---
name: pnas-abstract
description: Use to write the PNAS abstract — a single self-contained paragraph of ~250 words, quantified and accessible to a broad scientific audience. Distinguishes the abstract (what/how/found, for scientists) from the Significance Statement (why-it-matters, for everyone). Late-stage polish.
---

# Abstract (pnas-abstract)

## When to trigger

- Significance, track, structure, figures, stats, and data are settled (do this late).
- The abstract reads like a methods recap with no result.
- The abstract is being confused with, or duplicated from, the Significance Statement.
- The abstract is over ~250 words, structured with subheadings, or jargon-dense.

## The PNAS abstract: ~250 words, single paragraph, self-contained

- **Length:** up to **~250 words** (confirm the exact cap in current PNAS author guidelines).
- **One paragraph, no subheadings**, no reference citations, no figure/table callouts.
- **Self-contained:** a reader who sees only the abstract should understand the question, what was done, what was found (quantified), and what it means.
- **Accessible** to the broad PNAS readership across Biological/Physical/Social Sciences — define or avoid acronyms.

> Do **not** import a Science-style ≤125-word abstract or a one-sentence summary; PNAS abstracts are longer and there is no one-sentence summary. The short, plain artifact PNAS requires is the **Significance Statement** (`pnas-significance`), which is separate.

## Abstract vs Significance Statement (keep them distinct)

| Abstract | Significance Statement (`pnas-significance`) |
|----------|----------------------------------------------|
| **What/how/found**, for scientists | **Why it matters**, for everyone |
| ~250 words, quantified, technical-but-clear | ≤120 words, plain language |
| Stands in for the paper | Stands in for the "so what" |

If the two read the same, the Significance Statement is wrong — fix it in `pnas-significance`.

## Recommended five-move structure (no labels in the text)

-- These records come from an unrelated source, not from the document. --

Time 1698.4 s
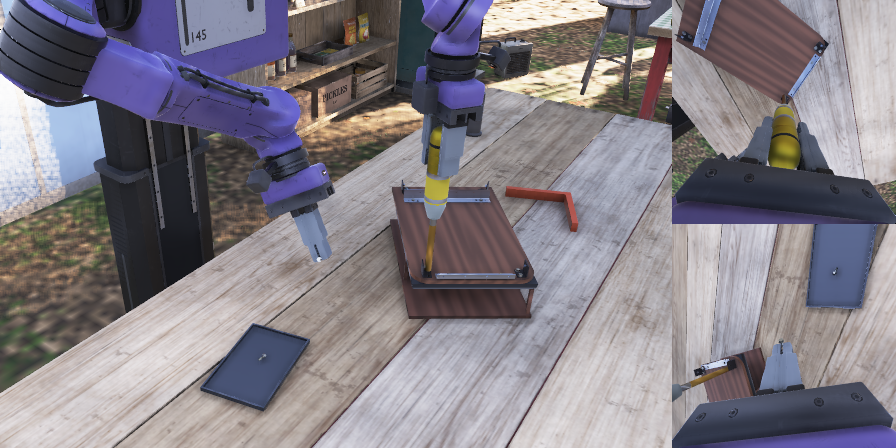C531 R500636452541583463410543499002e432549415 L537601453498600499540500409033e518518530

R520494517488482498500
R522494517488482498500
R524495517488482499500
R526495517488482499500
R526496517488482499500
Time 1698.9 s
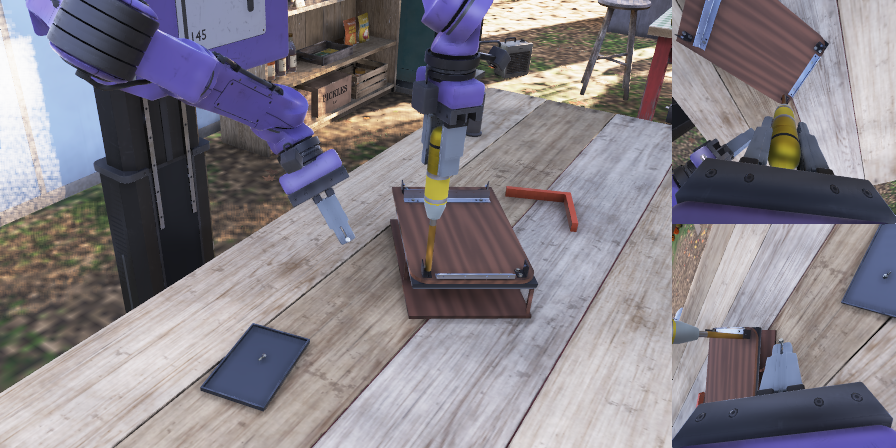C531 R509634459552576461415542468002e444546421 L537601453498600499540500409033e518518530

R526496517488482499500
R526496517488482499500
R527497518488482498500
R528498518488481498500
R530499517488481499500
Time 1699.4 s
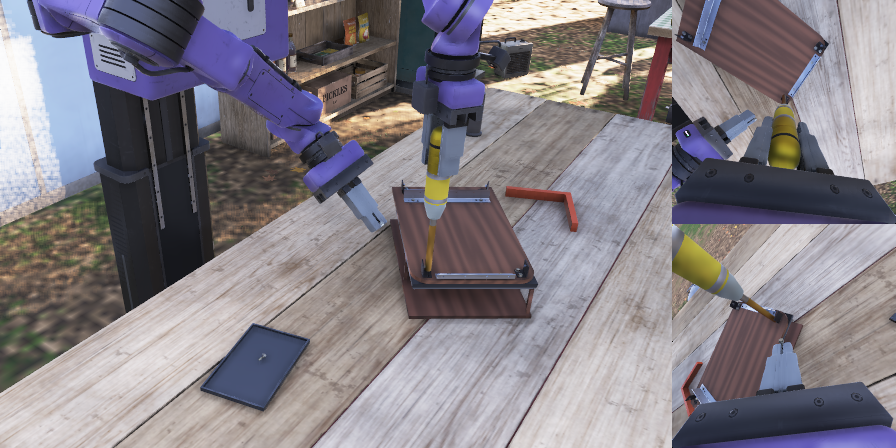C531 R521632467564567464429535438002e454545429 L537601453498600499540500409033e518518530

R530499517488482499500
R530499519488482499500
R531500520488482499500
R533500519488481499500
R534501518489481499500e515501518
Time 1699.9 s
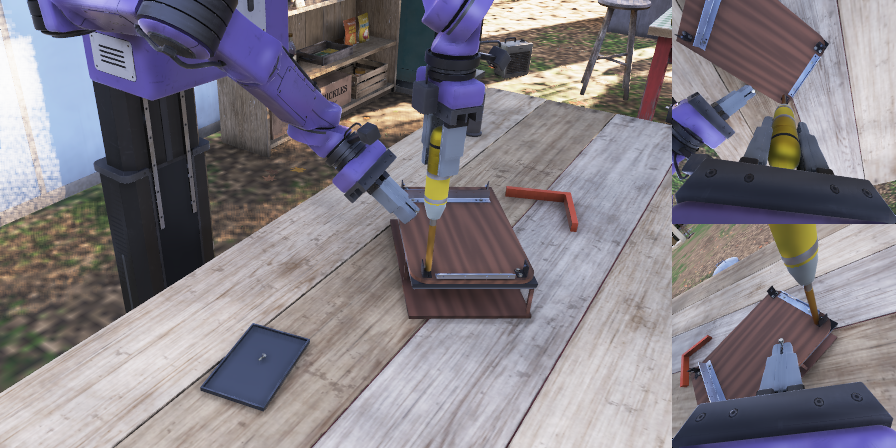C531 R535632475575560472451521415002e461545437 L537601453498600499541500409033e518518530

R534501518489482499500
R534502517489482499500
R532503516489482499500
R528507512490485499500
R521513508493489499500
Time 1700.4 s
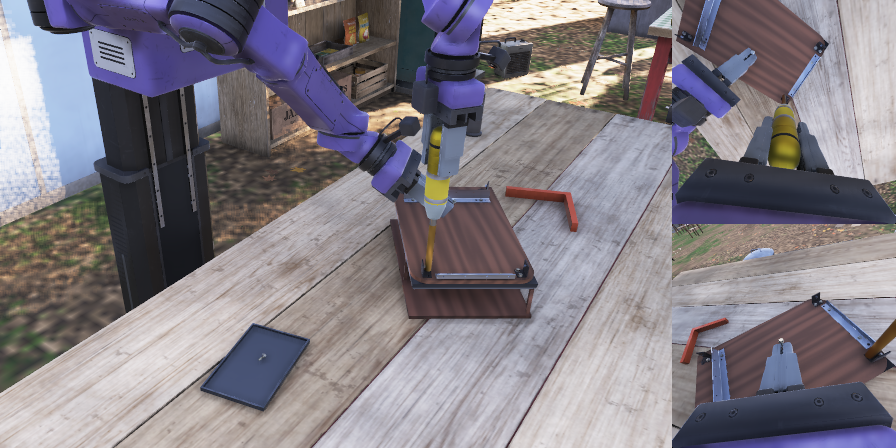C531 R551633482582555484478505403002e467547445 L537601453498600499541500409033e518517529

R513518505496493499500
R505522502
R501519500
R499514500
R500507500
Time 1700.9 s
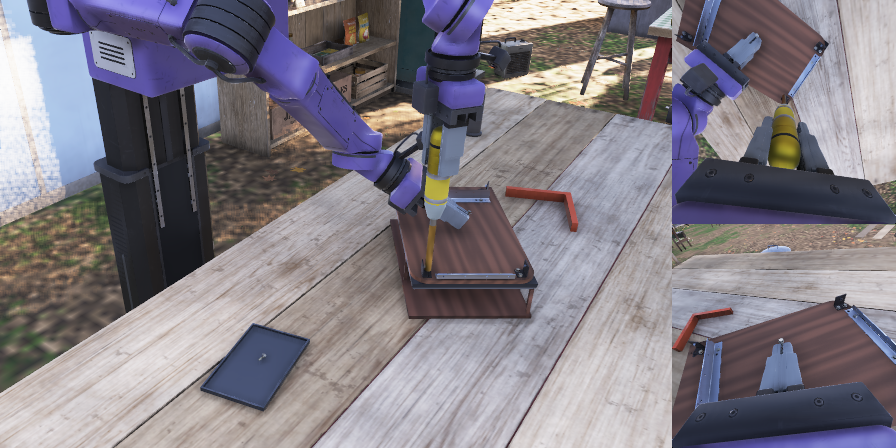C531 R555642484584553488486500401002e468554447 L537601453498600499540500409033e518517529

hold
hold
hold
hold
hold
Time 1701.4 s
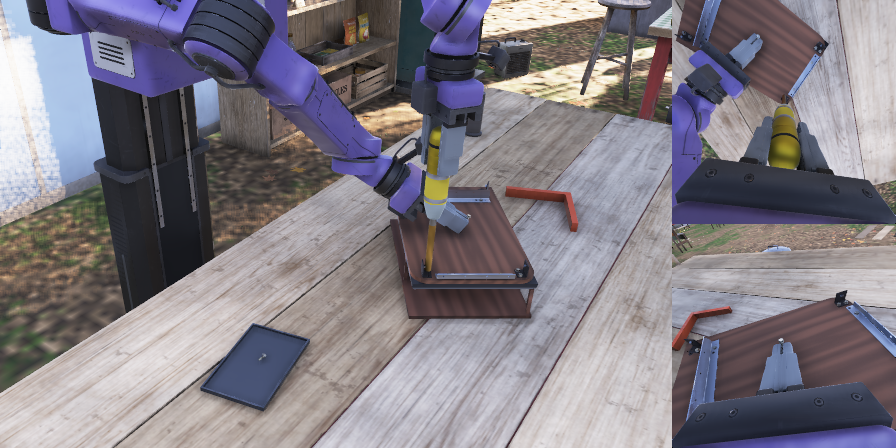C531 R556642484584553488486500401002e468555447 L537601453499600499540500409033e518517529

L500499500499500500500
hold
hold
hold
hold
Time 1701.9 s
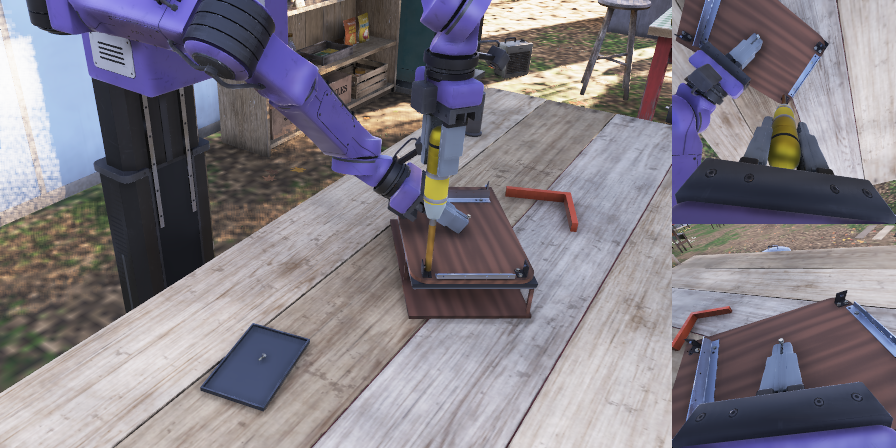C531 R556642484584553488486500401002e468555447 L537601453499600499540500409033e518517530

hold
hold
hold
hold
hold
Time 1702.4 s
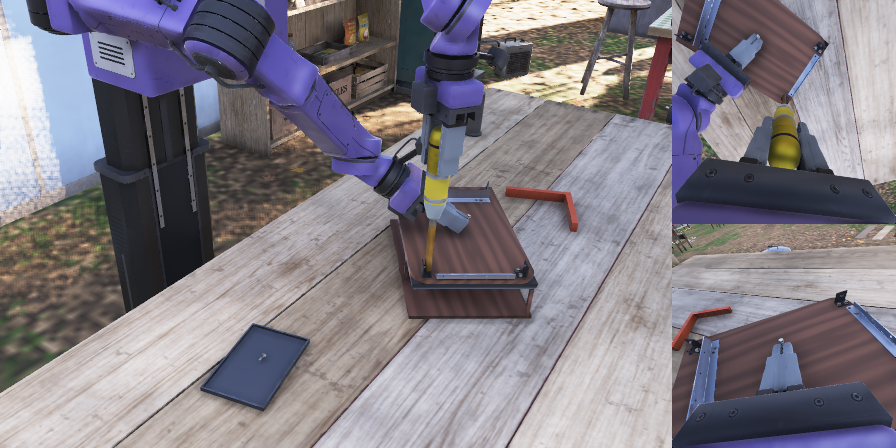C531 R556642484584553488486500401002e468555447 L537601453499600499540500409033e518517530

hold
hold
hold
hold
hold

1. **Context / stakes** (1–2 sentences) — the broad problem.
2. **Gap / question** (1 sentence) — what was unknown.
3. **What we did** (1–2 sentences) — approach, in plain terms.
4. **Key results, quantified** (2–3 sentences) — the advance, with numbers and uncertainty.
5. **Conclusion / implication** (1 sentence) — what it means for the field.

## Hard constraints

- [ ] ≤ ~250 words (treat 250 as the ceiling; confirm current cap).
- [ ] Single paragraph, no subheadings, no citations, no figure/table references.
- [ ] Define any acronym on first use, or avoid it.
- [ ] At least one **quantified** result — magnitude + unit + uncertainty (CI/P), not "significantly increased".
- [ ] First sentence comprehensible to a scientist outside the field.
- [ ] Distinct in content and register from the Significance Statement.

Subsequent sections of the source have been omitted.